“En el
principio existía el Verbo”. Así empieza el Evangelio de San Juan que se repite
todos los años por Navidad. “El Verbo era la luz verdadera, que alumbra a todo hombre
(…) La luz brilla en la tiniebla, y la tiniebla no lo recibió (…) Vino a su
casa, y los suyos no le recibieron. Pero a cuantos le recibieron, les dio poder
de ser hijos de Dios”.
Estas
palabras no dejan de estremecerme año tras año. ¿Cómo es posible que el hombre
prefiera malvivir en las tinieblas, andar a tientas pisándose unos a otros y tropezando
mil veces con la misma piedra (el egoísmo)?
La
única explicación que encuentro es el amor desinteresado y arriesgado de Dios. Él nos da lo mejor que tiene (Cristo) respetando nuestra libertad de cerrar la
puerta y ventanas de nuestra casa. Afortunadamente, este no es el final de la
historia: “Pero a cuantos le recibieron, les dio el poder de ser hijos de Dios”. Traduzco: de vivir en la paz de los hijos de Dios; de verlo todo a la luz de Cristo para
encontrar el sentido profundo a la vida y la muerte; de conseguir la fuerza de
voluntad necesaria para superar nuestra condición egoísta.
2022
años después podemos preguntarnos: ¿Ha fracasado Dios? ¿Sirvió para algo la
venida de Cristo? La mejor respuesta la ofrecen la vida y obras de tantos santos
repartidos a lo largo de estos veinte siglos. Las preguntas anteriores también
pueden enunciarse en clave personal. ¿Qué pasa cuando camino mirándome al ombligo?
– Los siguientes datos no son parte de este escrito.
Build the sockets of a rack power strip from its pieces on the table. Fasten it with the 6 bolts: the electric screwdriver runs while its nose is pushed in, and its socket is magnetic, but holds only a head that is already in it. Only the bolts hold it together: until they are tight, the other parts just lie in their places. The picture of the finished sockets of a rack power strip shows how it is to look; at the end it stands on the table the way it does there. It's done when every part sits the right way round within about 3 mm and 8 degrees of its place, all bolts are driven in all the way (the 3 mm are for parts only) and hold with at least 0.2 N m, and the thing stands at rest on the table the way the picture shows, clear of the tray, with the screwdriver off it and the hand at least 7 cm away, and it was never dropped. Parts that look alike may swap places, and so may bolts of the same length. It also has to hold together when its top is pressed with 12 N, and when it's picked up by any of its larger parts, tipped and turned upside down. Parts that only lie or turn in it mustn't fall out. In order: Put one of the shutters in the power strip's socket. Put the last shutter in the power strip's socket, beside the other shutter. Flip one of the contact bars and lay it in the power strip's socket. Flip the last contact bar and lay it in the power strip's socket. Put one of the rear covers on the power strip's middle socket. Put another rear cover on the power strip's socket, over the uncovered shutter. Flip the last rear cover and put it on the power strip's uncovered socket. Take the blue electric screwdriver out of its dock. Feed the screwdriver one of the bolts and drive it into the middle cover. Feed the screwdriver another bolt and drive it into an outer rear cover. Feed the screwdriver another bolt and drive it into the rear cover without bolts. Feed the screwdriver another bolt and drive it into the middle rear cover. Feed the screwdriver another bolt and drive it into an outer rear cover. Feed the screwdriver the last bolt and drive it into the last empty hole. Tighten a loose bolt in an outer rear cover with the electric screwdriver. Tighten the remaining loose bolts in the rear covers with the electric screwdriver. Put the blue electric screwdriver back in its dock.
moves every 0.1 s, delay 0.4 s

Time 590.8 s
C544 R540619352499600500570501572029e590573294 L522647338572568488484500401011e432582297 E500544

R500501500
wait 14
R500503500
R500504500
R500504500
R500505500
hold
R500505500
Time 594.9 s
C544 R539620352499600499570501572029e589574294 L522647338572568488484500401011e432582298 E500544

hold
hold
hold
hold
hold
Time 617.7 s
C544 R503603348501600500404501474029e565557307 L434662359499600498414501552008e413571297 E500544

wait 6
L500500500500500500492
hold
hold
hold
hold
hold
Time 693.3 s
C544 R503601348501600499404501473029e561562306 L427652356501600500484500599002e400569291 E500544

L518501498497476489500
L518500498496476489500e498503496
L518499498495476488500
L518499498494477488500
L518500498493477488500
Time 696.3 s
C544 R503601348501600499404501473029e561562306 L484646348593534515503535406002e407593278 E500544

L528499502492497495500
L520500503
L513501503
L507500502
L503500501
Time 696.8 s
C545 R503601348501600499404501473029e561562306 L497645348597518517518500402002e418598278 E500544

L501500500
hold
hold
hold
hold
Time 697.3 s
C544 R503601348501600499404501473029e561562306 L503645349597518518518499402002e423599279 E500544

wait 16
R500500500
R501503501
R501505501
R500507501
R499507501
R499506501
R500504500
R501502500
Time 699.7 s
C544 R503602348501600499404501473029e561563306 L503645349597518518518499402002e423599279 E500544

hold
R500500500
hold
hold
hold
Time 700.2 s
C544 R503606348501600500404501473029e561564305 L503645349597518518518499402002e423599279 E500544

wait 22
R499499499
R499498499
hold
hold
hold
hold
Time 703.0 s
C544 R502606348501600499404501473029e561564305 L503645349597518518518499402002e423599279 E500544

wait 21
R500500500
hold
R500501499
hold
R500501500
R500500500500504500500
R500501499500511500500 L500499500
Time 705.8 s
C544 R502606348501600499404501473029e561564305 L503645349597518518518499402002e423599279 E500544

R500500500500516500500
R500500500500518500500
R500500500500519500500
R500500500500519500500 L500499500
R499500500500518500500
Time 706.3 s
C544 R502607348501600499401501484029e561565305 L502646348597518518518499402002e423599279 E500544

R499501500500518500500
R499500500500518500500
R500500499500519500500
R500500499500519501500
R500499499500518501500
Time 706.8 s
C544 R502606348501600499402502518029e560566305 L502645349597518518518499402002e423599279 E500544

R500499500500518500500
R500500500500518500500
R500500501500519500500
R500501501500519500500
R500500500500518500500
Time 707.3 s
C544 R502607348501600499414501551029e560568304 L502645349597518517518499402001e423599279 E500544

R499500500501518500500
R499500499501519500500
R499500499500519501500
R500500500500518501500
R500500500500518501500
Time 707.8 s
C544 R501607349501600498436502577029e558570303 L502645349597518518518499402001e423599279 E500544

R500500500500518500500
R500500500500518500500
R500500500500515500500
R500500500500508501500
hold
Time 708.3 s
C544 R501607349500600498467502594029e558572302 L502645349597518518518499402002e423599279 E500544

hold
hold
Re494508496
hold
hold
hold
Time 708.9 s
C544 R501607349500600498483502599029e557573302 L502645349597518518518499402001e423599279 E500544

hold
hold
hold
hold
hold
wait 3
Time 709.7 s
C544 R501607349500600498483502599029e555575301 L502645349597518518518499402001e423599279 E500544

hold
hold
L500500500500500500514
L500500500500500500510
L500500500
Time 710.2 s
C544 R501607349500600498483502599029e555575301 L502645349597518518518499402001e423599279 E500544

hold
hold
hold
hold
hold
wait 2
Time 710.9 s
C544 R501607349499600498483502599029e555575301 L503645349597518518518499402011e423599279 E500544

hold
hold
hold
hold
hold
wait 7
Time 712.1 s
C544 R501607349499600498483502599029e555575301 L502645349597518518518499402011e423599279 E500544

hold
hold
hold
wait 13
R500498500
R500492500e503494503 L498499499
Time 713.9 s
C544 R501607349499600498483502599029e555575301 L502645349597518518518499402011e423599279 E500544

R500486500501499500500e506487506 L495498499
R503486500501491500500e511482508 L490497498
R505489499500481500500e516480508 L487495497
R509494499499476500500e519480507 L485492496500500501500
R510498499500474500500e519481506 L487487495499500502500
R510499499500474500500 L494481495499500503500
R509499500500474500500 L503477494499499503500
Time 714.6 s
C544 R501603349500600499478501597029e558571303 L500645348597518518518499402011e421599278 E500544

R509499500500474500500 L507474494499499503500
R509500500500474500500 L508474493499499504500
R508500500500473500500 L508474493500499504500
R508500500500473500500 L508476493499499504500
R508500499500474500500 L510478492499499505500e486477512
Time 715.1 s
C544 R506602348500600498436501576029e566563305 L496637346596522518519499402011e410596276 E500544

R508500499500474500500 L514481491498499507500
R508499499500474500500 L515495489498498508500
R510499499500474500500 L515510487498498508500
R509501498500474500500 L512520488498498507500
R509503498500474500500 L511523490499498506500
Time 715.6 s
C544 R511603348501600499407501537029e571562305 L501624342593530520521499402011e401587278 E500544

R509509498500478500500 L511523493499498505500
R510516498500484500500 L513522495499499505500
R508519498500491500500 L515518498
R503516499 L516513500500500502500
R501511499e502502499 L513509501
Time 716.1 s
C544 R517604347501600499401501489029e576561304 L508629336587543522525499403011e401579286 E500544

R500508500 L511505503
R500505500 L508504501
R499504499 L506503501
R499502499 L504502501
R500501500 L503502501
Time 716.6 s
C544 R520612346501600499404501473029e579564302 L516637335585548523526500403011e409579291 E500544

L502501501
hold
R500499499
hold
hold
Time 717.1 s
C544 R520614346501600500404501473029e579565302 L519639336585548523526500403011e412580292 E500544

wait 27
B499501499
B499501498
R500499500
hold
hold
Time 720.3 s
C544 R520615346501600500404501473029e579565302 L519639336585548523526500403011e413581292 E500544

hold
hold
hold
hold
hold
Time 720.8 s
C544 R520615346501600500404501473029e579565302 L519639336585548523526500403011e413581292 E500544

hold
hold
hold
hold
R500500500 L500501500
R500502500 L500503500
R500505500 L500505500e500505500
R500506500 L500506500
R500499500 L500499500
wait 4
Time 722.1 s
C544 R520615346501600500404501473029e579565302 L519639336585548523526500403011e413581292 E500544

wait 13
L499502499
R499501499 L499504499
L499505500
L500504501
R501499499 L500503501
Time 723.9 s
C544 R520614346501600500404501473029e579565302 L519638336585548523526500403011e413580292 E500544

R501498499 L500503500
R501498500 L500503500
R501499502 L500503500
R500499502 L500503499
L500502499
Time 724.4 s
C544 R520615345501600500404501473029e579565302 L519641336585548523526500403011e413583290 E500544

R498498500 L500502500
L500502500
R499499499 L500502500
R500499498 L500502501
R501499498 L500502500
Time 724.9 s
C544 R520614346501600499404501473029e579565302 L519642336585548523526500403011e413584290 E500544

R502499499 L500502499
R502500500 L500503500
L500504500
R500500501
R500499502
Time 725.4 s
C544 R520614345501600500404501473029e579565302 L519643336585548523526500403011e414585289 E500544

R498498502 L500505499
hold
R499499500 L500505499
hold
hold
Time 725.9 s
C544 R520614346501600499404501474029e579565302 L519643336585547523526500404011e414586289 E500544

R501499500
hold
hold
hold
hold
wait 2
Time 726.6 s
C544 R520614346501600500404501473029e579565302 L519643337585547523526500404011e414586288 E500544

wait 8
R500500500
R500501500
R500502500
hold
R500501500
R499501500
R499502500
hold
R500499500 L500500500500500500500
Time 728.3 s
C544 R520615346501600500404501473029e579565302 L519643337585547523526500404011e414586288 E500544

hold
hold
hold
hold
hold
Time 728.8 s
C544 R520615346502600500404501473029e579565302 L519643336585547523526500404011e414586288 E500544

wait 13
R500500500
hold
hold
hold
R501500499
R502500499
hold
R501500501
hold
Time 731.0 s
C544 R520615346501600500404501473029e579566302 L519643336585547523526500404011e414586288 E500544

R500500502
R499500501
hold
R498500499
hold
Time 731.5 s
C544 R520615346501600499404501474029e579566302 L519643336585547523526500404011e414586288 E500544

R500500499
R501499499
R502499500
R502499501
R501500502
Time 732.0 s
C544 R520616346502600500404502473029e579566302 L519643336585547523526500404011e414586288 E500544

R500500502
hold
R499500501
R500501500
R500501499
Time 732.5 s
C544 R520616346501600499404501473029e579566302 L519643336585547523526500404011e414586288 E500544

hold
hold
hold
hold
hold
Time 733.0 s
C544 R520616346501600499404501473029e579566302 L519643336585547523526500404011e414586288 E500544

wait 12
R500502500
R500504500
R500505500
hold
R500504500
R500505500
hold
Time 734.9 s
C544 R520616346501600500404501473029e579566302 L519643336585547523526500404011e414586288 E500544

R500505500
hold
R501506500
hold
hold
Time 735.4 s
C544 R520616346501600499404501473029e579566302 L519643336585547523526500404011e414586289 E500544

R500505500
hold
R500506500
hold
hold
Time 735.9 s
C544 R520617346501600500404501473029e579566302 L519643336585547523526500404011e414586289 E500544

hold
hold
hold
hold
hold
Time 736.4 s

¿Y cuando trato de seguir los pasos de Jesús?
Quien albergue alguna duda pregunte a las personas que le rodean, empezando por su
cónyuge e hijos. El riesgo que afrontó Dios al encarnarse habrá valido la
pena si alguien regresa del Portal de Belén dispuesto a arrimar el hombro para mejorar la convivencia familiar.